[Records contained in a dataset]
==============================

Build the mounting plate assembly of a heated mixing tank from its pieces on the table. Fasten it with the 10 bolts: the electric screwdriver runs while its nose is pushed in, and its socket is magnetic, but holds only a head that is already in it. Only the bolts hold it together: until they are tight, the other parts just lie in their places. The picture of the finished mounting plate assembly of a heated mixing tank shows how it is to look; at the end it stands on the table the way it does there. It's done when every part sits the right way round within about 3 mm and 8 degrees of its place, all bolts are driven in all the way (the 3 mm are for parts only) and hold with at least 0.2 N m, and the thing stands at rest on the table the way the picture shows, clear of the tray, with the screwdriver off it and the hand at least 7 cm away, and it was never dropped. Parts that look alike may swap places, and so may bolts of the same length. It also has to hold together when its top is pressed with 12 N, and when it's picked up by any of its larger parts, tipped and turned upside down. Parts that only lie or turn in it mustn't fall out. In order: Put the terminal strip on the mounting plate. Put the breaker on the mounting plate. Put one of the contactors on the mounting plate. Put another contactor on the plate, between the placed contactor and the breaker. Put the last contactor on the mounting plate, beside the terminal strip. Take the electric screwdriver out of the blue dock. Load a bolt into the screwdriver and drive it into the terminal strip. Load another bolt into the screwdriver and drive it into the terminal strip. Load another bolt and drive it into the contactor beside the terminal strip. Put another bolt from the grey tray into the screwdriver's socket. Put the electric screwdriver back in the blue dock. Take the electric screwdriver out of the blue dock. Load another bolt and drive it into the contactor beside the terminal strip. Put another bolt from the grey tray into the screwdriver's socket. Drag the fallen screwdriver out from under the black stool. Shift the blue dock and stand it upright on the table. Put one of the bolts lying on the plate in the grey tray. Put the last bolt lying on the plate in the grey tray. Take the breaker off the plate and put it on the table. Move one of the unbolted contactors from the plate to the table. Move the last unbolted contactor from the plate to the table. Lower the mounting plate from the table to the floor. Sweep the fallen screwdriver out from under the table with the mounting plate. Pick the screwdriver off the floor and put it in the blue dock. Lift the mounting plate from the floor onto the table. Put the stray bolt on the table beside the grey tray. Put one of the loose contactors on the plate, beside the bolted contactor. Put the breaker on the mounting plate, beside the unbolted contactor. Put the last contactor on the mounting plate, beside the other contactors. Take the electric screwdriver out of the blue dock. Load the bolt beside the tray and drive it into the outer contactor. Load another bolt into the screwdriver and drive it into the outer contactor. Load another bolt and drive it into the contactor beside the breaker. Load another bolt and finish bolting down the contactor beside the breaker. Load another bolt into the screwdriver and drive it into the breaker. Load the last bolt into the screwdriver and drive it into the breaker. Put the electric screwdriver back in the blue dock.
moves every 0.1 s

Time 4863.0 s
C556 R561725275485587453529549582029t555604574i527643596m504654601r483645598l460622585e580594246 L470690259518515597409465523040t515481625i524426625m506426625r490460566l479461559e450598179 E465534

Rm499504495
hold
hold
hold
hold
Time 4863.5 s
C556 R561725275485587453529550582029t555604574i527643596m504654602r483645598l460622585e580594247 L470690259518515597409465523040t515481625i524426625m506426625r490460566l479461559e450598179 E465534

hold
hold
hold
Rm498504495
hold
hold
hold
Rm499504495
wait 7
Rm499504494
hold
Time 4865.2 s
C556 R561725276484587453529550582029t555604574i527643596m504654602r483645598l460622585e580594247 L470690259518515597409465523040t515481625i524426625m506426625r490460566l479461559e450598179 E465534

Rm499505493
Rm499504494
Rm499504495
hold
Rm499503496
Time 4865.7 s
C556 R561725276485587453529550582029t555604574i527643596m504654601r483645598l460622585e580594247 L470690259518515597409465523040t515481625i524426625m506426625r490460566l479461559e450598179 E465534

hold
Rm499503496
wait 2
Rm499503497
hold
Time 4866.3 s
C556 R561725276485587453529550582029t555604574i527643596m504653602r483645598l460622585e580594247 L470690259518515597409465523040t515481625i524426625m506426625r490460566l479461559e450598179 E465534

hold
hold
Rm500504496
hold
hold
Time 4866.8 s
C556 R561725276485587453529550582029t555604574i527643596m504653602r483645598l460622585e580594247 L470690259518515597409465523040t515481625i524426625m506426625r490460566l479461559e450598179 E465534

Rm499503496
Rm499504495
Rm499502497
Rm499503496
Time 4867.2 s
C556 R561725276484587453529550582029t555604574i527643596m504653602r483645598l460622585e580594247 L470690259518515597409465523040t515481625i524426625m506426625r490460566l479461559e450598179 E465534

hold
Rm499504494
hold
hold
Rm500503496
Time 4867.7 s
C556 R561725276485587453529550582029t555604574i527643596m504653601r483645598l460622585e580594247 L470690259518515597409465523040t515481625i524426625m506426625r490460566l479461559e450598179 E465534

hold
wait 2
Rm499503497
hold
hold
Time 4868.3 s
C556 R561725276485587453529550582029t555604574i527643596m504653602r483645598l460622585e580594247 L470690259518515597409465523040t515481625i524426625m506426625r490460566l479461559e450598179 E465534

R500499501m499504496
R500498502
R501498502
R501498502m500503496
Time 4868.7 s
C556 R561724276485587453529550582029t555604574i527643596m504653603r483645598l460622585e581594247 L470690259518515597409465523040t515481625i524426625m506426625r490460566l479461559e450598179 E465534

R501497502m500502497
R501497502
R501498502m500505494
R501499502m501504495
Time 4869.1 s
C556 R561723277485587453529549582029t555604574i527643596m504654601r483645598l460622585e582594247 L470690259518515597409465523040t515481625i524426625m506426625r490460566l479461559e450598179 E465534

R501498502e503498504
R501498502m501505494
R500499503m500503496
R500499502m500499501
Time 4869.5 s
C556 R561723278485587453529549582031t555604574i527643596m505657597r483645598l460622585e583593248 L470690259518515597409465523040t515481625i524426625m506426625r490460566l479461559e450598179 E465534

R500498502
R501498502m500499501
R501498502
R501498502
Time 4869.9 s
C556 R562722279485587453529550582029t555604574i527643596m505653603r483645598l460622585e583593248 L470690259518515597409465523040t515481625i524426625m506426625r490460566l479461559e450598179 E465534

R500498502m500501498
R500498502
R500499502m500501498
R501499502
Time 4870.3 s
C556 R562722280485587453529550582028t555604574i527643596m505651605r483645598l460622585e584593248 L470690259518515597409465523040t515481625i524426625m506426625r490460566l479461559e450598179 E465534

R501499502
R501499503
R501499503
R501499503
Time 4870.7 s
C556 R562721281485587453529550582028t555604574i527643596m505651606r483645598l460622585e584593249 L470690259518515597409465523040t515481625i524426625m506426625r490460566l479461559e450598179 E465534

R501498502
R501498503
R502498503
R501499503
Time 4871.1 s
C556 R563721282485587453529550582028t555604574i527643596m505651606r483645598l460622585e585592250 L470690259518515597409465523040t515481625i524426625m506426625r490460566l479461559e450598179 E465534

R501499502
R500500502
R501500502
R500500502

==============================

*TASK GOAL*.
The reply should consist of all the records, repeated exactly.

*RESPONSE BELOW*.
Build the mounting plate assembly of a heated mixing tank from its pieces on the table. Fasten it with the 10 bolts: the electric screwdriver runs while its nose is pushed in, and its socket is magnetic, but holds only a head that is already in it. Only the bolts hold it together: until they are tight, the other parts just lie in their places. The picture of the finished mounting plate assembly of a heated mixing tank shows how it is to look; at the end it stands on the table the way it does there. It's done when every part sits the right way round within about 3 mm and 8 degrees of its place, all bolts are driven in all the way (the 3 mm are for parts only) and hold with at least 0.2 N m, and the thing stands at rest on the table the way the picture shows, clear of the tray, with the screwdriver off it and the hand at least 7 cm away, and it was never dropped. Parts that look alike may swap places, and so may bolts of the same length. It also has to hold together when its top is pressed with 12 N, and when it's picked up by any of its larger parts, tipped and turned upside down. Parts that only lie or turn in it mustn't fall out. In order: Put the terminal strip on the mounting plate. Put the breaker on the mounting plate. Put one of the contactors on the mounting plate. Put another contactor on the plate, between the placed contactor and the breaker. Put the last contactor on the mounting plate, beside the terminal strip. Take the electric screwdriver out of the blue dock. Load a bolt into the screwdriver and drive it into the terminal strip. Load another bolt into the screwdriver and drive it into the terminal strip. Load another bolt and drive it into the contactor beside the terminal strip. Put another bolt from the grey tray into the screwdriver's socket. Put the electric screwdriver back in the blue dock. Take the electric screwdriver out of the blue dock. Load another bolt and drive it into the contactor beside the terminal strip. Put another bolt from the grey tray into the screwdriver's socket. Drag the fallen screwdriver out from under the black stool. Shift the blue dock and stand it upright on the table. Put one of the bolts lying on the plate in the grey tray. Put the last bolt lying on the plate in the grey tray. Take the breaker off the plate and put it on the table. Move one of the unbolted contactors from the plate to the table. Move the last unbolted contactor from the plate to the table. Lower the mounting plate from the table to the floor. Sweep the fallen screwdriver out from under the table with the mounting plate. Pick the screwdriver off the floor and put it in the blue dock. Lift the mounting plate from the floor onto the table. Put the stray bolt on the table beside the grey tray. Put one of the loose contactors on the plate, beside the bolted contactor. Put the breaker on the mounting plate, beside the unbolted contactor. Put the last contactor on the mounting plate, beside the other contactors. Take the electric screwdriver out of the blue dock. Load the bolt beside the tray and drive it into the outer contactor. Load another bolt into the screwdriver and drive it into the outer contactor. Load another bolt and drive it into the contactor beside the breaker. Load another bolt and finish bolting down the contactor beside the breaker. Load another bolt into the screwdriver and drive it into the breaker. Load the last bolt into the screwdriver and drive it into the breaker. Put the electric screwdriver back in the blue dock.
moves every 0.1 s

Time 4863.0 s
C556 R561725275485587453529549582029t555604574i527643596m504654601r483645598l460622585e580594246 L470690259518515597409465523040t515481625i524426625m506426625r490460566l479461559e450598179 E465534

Rm499504495
hold
hold
hold
hold
Time 4863.5 s
C556 R561725275485587453529550582029t555604574i527643596m504654602r483645598l460622585e580594247 L470690259518515597409465523040t515481625i524426625m506426625r490460566l479461559e450598179 E465534

hold
hold
hold
Rm498504495
hold
hold
hold
Rm499504495
wait 7
Rm499504494
hold
Time 4865.2 s
C556 R561725276484587453529550582029t555604574i527643596m504654602r483645598l460622585e580594247 L470690259518515597409465523040t515481625i524426625m506426625r490460566l479461559e450598179 E465534

Rm499505493
Rm499504494
Rm499504495
hold
Rm499503496
Time 4865.7 s
C556 R561725276485587453529550582029t555604574i527643596m504654601r483645598l460622585e580594247 L470690259518515597409465523040t515481625i524426625m506426625r490460566l479461559e450598179 E465534

hold
Rm499503496
wait 2
Rm499503497
hold
Time 4866.3 s
C556 R561725276485587453529550582029t555604574i527643596m504653602r483645598l460622585e580594247 L470690259518515597409465523040t515481625i524426625m506426625r490460566l479461559e450598179 E465534

hold
hold
Rm500504496
hold
hold
Time 4866.8 s
C556 R561725276485587453529550582029t555604574i527643596m504653602r483645598l460622585e580594247 L470690259518515597409465523040t515481625i524426625m506426625r490460566l479461559e450598179 E465534

Rm499503496
Rm499504495
Rm499502497
Rm499503496
Time 4867.2 s
C556 R561725276484587453529550582029t555604574i527643596m504653602r483645598l460622585e580594247 L470690259518515597409465523040t515481625i524426625m506426625r490460566l479461559e450598179 E465534

hold
Rm499504494
hold
hold
Rm500503496
Time 4867.7 s
C556 R561725276485587453529550582029t555604574i527643596m504653601r483645598l460622585e580594247 L470690259518515597409465523040t515481625i524426625m506426625r490460566l479461559e450598179 E465534

hold
wait 2
Rm499503497
hold
hold
Time 4868.3 s
C556 R561725276485587453529550582029t555604574i527643596m504653602r483645598l460622585e580594247 L470690259518515597409465523040t515481625i524426625m506426625r490460566l479461559e450598179 E465534

R500499501m499504496
R500498502
R501498502
R501498502m500503496
Time 4868.7 s
C556 R561724276485587453529550582029t555604574i527643596m504653603r483645598l460622585e581594247 L470690259518515597409465523040t515481625i524426625m506426625r490460566l479461559e450598179 E465534

R501497502m500502497
R501497502
R501498502m500505494
R501499502m501504495
Time 4869.1 s
C556 R561723277485587453529549582029t555604574i527643596m504654601r483645598l460622585e582594247 L470690259518515597409465523040t515481625i524426625m506426625r490460566l479461559e450598179 E465534

R501498502e503498504
R501498502m501505494
R500499503m500503496
R500499502m500499501
Time 4869.5 s
C556 R561723278485587453529549582031t555604574i527643596m505657597r483645598l460622585e583593248 L470690259518515597409465523040t515481625i524426625m506426625r490460566l479461559e450598179 E465534

R500498502
R501498502m500499501
R501498502
R501498502
Time 4869.9 s
C556 R562722279485587453529550582029t555604574i527643596m505653603r483645598l460622585e583593248 L470690259518515597409465523040t515481625i524426625m506426625r490460566l479461559e450598179 E465534

R500498502m500501498
R500498502
R500499502m500501498
R501499502
Time 4870.3 s
C556 R562722280485587453529550582028t555604574i527643596m505651605r483645598l460622585e584593248 L470690259518515597409465523040t515481625i524426625m506426625r490460566l479461559e450598179 E465534

R501499502
R501499503
R501499503
R501499503
Time 4870.7 s
C556 R562721281485587453529550582028t555604574i527643596m505651606r483645598l460622585e584593249 L470690259518515597409465523040t515481625i524426625m506426625r490460566l479461559e450598179 E465534

R501498502
R501498503
R502498503
R501499503
Time 4871.1 s
C556 R563721282485587453529550582028t555604574i527643596m505651606r483645598l460622585e585592250 L470690259518515597409465523040t515481625i524426625m506426625r490460566l479461559e450598179 E465534

R501499502
R500500502
R501500502
R500500502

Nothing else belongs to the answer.